One thing I've learned about myself over the years keeping this intermittent dream journal is the role location plays in my subconscious. It's unique, I think. There are certain settings that keep coming up over and over again, but what's really weird is I can't remember very many of them. What does happen is that, in the dream, I realize it's one of those places that I've kept coming back to and subsequently kept forgetting after I wake up. So I have to try and remember not only the dream, but also the dream of not forgetting.

This morning I had such a dream about MAL, a very baffling girl in a poly relationship I've been seeing for a chunk of the summer. The location was a place that felt like Manhattan Beach. It's a rooftop, densely packed with... things. It's kind of hard to describe. Imagine three different genres of roof meeting in one place, like Mary Poppins, pueblo Indians, and southern comfort coming to an apex, leaving this little hidden betweeny space overlooking the ocean. No one would ever know you're there.

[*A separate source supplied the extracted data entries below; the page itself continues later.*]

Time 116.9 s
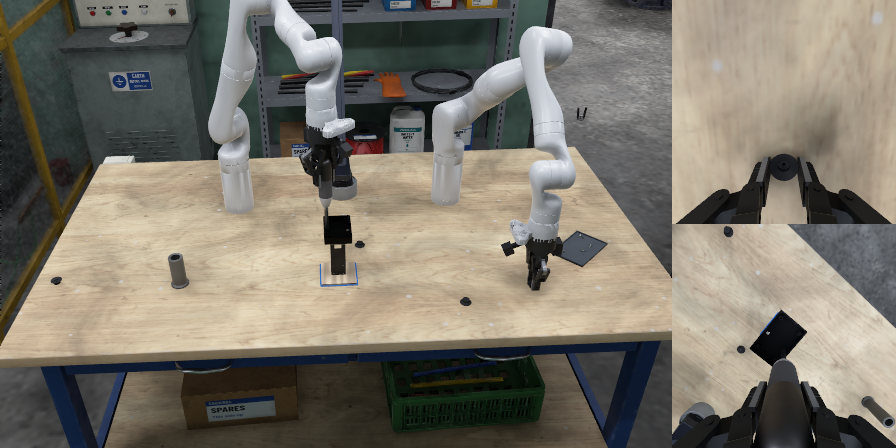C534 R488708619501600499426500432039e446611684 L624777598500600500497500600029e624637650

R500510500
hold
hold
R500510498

And for some reason there's always some place to rest, sit, or sleep, for it is a homey little hidden spot. A chair maybe, but more like a cushion, bedding, blankets, quilts, always nestled into the betweeny rectangle space. Like I have this tiny, tiny little spot hidden above all the ritzy folks with their boats and huge houses on the beach. They want a nice view, but mine is better, and free, and in the open air, and so what if I don't sleep as comfortably.

Last night, I went up to this familiar place, and there was a little tent, like, tiny. MAL wasn't in it, but she was next to it, fetal position. I sank down to look at her sleeping face, but it wasn't sleeping. she was half-awake, and watching me. She smiled, I think. The end.